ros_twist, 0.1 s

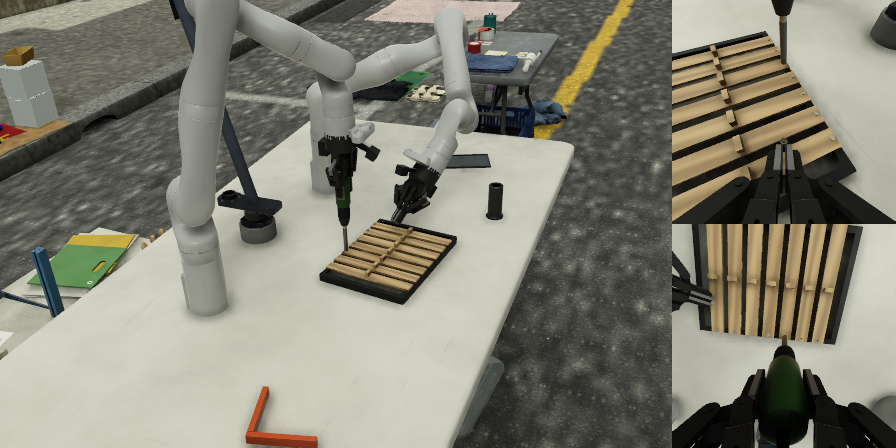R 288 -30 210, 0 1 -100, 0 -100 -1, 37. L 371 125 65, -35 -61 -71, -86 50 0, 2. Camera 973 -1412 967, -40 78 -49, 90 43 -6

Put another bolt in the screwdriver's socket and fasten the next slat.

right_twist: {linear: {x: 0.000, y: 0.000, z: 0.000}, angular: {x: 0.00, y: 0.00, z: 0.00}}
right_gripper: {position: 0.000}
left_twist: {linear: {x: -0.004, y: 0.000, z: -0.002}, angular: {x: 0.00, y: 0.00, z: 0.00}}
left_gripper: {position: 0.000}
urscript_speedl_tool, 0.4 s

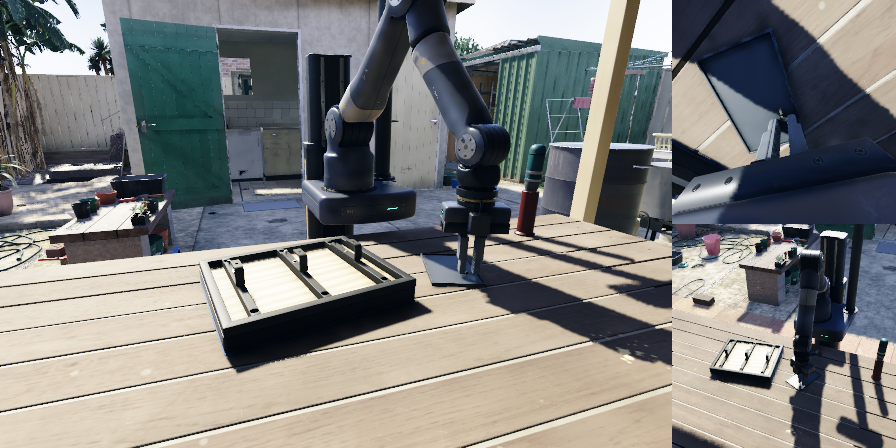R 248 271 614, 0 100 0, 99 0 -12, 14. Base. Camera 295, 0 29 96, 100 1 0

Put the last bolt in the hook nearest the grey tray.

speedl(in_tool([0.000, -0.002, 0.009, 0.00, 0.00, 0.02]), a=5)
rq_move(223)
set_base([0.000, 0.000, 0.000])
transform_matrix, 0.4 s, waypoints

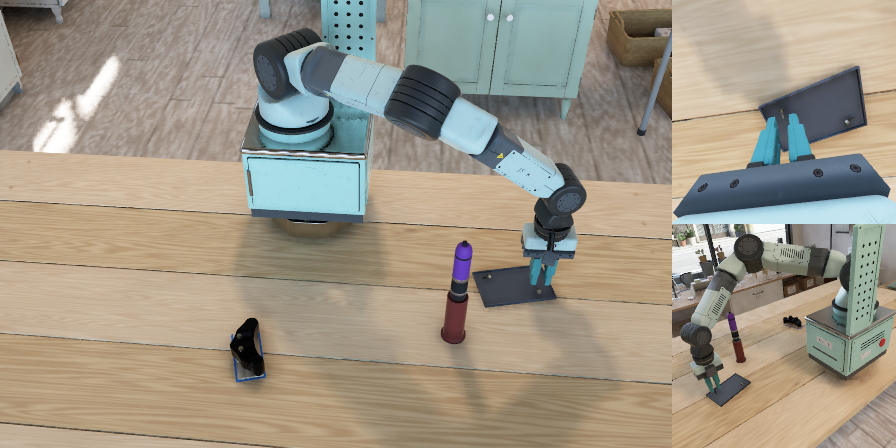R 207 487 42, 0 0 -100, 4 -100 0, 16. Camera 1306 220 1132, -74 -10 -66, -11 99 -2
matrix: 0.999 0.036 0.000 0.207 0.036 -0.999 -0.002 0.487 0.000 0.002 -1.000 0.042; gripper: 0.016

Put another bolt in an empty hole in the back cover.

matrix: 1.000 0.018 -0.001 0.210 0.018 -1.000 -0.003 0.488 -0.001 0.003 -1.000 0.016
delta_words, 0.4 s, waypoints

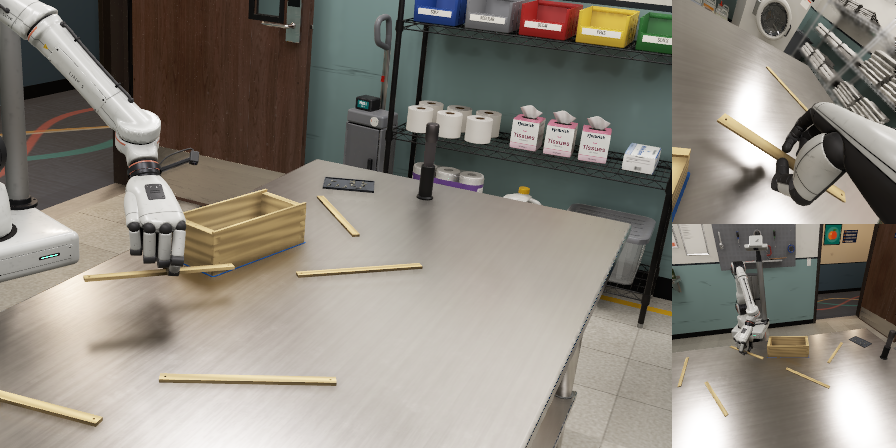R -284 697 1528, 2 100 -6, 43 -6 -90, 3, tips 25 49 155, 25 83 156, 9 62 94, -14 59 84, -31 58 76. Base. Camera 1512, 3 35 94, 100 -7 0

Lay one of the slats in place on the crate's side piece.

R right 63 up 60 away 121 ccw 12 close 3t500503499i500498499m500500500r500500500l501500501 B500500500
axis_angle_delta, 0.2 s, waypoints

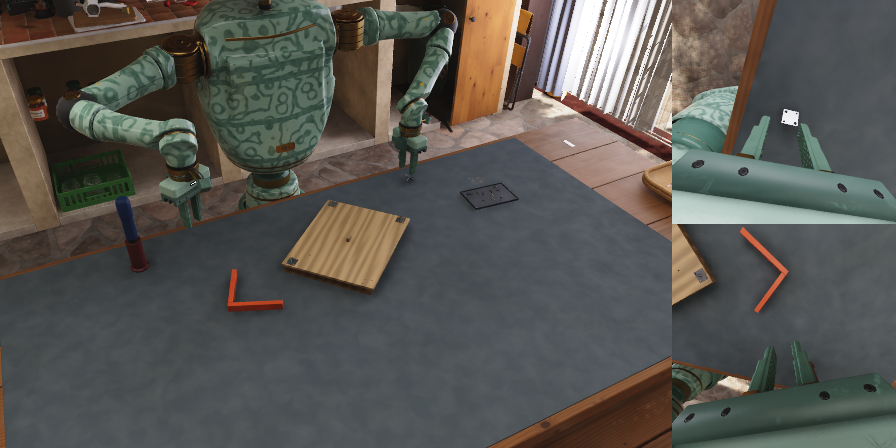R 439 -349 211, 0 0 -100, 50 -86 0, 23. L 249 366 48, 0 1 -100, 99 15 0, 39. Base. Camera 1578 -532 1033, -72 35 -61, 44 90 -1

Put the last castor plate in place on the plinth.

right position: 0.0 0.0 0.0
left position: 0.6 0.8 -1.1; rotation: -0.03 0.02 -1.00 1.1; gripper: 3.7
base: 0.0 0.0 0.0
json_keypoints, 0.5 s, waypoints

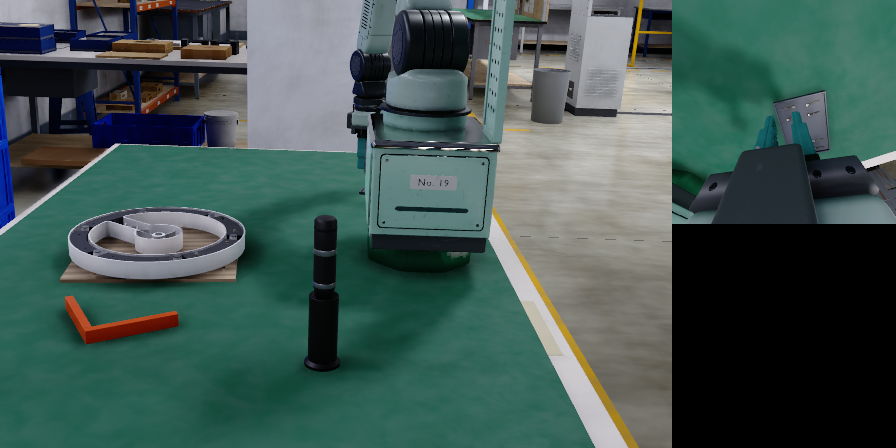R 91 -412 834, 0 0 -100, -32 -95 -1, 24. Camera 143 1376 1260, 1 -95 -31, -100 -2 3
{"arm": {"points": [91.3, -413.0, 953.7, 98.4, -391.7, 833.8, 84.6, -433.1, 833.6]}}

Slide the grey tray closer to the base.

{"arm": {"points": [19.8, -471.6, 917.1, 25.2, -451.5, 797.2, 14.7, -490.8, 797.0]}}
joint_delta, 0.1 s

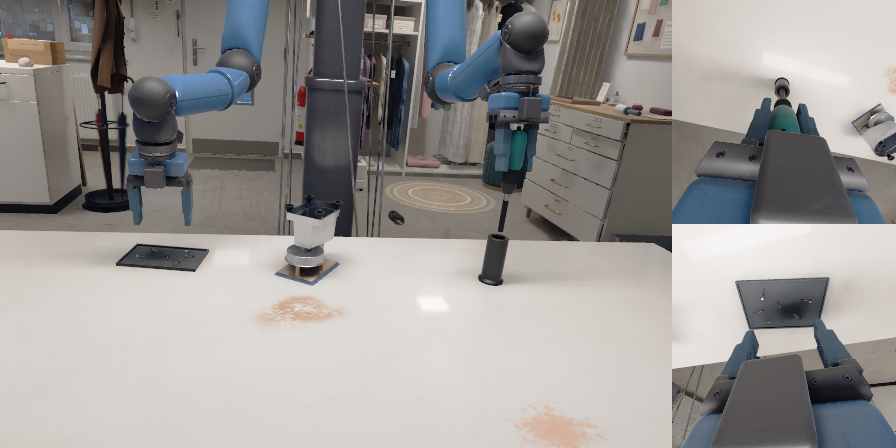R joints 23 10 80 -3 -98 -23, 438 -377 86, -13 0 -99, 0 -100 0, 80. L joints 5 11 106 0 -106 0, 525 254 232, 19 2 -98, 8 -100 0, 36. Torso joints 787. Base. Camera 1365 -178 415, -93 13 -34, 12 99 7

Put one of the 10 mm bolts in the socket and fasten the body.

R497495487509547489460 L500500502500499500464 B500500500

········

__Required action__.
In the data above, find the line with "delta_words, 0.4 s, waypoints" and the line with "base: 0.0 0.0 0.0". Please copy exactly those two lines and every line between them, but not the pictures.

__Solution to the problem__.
delta_words, 0.4 s, waypoints

R -284 697 1528, 2 100 -6, 43 -6 -90, 3, tips 25 49 155, 25 83 156, 9 62 94, -14 59 84, -31 58 76. Base. Camera 1512, 3 35 94, 100 -7 0

Lay one of the slats in place on the crate's side piece.

R right 63 up 60 away 121 ccw 12 close 3t500503499i500498499m500500500r500500500l501500501 B500500500
axis_angle_delta, 0.2 s, waypoints

R 439 -349 211, 0 0 -100, 50 -86 0, 23. L 249 366 48, 0 1 -100, 99 15 0, 39. Base. Camera 1578 -532 1033, -72 35 -61, 44 90 -1

Put the last castor plate in place on the plinth.

right position: 0.0 0.0 0.0
left position: 0.6 0.8 -1.1; rotation: -0.03 0.02 -1.00 1.1; gripper: 3.7
base: 0.0 0.0 0.0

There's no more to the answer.